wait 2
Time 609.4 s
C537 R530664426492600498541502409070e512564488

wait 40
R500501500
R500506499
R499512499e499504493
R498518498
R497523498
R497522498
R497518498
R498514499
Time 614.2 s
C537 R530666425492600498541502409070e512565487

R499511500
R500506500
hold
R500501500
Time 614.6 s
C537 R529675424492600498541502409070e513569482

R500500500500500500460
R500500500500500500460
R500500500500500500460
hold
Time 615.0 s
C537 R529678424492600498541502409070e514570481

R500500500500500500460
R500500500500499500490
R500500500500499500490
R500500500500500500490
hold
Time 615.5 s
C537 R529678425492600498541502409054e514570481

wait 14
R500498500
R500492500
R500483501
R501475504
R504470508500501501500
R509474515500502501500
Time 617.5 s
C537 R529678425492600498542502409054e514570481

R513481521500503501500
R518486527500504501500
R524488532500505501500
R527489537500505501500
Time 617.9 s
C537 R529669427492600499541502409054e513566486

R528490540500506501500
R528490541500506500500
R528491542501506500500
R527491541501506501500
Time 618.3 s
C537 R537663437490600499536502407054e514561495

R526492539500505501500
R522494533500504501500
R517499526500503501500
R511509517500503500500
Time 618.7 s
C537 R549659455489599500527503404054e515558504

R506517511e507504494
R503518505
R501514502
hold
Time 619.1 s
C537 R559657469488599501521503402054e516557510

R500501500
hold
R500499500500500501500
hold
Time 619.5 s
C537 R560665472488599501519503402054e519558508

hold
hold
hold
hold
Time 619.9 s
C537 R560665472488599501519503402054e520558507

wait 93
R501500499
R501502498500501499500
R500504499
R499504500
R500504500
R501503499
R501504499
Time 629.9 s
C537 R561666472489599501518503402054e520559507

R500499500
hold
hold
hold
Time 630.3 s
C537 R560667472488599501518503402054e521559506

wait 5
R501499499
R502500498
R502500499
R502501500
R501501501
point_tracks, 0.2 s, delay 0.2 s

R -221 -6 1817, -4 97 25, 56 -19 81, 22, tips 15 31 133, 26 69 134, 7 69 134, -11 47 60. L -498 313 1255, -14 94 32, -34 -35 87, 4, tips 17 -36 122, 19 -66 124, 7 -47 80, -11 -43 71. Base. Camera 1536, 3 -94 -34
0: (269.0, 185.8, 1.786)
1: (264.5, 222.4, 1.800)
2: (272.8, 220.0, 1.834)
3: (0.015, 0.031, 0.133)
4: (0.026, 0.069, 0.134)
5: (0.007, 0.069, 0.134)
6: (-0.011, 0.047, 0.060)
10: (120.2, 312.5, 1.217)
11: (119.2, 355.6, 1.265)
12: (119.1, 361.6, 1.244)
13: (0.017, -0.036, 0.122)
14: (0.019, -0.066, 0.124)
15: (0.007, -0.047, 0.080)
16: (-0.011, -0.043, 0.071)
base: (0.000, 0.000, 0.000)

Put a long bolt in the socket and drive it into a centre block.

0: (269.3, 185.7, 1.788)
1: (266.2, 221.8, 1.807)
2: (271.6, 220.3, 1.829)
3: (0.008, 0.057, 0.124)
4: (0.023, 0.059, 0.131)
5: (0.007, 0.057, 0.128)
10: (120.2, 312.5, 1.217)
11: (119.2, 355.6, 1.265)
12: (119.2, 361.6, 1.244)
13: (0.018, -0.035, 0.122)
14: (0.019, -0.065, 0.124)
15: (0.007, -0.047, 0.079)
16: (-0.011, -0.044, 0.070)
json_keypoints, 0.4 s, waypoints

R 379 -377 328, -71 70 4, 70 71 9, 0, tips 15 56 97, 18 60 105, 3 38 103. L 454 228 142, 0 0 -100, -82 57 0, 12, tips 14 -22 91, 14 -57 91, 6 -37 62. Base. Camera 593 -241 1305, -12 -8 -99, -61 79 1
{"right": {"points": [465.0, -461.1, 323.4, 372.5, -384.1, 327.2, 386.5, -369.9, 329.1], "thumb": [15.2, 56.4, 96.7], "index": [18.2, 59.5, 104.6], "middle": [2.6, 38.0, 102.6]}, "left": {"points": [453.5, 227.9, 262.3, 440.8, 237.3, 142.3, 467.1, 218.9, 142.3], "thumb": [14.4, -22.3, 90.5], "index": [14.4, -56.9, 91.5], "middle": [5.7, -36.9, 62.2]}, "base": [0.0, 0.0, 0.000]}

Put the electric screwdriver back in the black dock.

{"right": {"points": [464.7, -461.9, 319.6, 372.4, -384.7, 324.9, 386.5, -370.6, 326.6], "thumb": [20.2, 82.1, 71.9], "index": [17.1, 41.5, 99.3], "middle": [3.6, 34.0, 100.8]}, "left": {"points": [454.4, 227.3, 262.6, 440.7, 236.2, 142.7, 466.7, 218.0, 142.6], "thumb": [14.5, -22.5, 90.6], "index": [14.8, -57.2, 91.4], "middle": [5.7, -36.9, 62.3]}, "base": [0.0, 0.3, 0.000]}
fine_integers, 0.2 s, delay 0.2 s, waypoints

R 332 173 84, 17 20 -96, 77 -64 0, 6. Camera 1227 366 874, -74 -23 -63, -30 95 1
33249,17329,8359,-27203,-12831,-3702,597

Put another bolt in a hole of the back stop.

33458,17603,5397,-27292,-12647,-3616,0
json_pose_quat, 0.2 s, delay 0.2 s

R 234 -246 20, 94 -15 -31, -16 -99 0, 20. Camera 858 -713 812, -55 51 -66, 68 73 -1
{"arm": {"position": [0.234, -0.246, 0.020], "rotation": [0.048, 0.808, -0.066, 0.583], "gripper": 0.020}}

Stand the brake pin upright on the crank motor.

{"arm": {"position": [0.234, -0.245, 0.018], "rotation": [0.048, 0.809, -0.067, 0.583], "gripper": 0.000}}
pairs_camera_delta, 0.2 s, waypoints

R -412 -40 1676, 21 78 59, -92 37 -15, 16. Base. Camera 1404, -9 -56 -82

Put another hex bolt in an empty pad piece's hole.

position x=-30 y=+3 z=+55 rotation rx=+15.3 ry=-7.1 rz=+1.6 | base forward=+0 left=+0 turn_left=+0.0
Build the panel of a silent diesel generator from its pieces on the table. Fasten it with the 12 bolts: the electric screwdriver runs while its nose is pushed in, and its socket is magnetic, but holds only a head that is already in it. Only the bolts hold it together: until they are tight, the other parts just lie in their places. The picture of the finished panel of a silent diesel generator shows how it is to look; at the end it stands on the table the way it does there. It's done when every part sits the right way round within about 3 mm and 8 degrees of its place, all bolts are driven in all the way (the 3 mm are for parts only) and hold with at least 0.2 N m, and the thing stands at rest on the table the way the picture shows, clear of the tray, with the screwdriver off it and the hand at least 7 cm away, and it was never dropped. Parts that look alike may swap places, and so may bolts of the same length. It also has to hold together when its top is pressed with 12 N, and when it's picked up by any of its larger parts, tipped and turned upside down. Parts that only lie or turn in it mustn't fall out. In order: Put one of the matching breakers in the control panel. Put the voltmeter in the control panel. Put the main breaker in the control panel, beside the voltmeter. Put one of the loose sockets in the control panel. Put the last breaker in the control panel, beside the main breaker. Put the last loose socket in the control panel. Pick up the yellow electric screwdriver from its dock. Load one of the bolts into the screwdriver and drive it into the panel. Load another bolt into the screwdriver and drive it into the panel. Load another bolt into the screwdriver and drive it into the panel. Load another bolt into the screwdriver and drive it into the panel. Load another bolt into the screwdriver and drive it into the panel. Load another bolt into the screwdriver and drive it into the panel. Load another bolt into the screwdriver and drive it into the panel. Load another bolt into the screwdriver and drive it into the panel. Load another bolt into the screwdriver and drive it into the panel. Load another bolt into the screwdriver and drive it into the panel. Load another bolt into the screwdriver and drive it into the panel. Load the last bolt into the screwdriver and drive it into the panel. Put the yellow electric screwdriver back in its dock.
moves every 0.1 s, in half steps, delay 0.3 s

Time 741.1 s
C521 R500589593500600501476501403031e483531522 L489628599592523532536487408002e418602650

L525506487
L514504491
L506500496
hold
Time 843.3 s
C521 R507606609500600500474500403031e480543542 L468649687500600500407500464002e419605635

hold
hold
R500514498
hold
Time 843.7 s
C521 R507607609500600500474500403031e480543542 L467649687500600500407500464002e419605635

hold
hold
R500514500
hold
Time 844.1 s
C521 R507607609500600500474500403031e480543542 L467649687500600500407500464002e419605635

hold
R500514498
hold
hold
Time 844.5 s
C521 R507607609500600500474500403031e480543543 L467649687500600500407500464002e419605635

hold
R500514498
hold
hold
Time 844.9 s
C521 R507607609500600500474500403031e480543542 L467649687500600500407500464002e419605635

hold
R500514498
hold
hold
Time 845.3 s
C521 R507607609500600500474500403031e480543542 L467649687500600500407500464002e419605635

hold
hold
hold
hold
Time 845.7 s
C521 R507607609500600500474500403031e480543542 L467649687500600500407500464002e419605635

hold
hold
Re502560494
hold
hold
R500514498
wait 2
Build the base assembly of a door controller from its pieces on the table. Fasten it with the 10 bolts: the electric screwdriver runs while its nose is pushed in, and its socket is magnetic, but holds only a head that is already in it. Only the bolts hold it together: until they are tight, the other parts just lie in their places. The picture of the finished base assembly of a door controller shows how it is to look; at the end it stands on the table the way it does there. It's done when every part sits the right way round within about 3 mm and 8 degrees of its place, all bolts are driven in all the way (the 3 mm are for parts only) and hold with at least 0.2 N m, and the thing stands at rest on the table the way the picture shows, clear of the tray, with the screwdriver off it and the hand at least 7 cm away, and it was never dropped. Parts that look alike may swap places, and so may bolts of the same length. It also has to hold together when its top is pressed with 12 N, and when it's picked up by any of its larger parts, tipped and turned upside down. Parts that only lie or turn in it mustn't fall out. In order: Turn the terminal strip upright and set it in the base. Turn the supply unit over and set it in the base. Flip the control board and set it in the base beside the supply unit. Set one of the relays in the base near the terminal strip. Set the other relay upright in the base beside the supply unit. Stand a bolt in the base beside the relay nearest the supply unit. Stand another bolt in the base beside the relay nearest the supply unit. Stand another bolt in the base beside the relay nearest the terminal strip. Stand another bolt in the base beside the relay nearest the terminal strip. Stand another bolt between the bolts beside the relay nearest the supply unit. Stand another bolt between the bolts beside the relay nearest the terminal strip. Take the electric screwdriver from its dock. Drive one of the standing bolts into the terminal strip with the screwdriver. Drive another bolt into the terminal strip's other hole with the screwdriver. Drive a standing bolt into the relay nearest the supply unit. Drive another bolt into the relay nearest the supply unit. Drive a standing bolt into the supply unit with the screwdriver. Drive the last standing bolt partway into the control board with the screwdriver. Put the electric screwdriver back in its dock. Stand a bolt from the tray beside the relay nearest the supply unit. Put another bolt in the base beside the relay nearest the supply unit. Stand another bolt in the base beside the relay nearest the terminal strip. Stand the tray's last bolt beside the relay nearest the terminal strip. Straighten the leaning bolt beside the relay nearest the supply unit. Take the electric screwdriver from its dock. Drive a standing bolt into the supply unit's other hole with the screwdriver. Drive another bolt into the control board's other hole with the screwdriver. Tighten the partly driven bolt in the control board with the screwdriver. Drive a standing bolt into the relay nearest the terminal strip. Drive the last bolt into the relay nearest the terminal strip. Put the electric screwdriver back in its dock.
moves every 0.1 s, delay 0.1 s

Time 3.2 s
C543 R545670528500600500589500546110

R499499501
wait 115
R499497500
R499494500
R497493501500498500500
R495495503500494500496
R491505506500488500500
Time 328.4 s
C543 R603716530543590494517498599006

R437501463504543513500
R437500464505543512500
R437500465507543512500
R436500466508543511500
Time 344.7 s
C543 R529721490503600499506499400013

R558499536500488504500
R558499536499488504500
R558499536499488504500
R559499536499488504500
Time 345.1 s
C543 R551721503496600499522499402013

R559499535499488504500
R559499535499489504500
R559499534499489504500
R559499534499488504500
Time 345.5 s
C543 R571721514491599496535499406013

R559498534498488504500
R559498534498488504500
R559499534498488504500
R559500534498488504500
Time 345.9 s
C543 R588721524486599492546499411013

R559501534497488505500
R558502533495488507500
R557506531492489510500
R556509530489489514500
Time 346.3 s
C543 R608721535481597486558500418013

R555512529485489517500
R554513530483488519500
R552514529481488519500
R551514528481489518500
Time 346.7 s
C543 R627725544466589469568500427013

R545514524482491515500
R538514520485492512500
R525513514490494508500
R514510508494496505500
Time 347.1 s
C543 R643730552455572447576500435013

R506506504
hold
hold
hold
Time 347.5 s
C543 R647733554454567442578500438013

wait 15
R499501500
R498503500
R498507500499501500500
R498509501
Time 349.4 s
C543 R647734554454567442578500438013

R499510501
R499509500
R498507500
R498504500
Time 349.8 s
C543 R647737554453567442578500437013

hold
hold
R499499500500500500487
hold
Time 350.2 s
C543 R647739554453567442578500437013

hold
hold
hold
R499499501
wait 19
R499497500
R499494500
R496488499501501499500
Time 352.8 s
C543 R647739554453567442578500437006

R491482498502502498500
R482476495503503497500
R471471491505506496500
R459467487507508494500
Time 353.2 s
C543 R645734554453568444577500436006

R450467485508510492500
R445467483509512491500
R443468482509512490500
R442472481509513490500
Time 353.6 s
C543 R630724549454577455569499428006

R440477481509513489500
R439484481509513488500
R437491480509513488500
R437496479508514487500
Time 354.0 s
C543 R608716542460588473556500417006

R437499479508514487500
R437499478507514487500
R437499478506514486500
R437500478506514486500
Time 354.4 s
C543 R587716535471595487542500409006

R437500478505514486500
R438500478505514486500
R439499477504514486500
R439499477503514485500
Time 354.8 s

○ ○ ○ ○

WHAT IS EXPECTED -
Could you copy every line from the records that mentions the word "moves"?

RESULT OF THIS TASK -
moves every 0.1 s, in half steps, delay 0.3 s
moves every 0.1 s, delay 0.1 s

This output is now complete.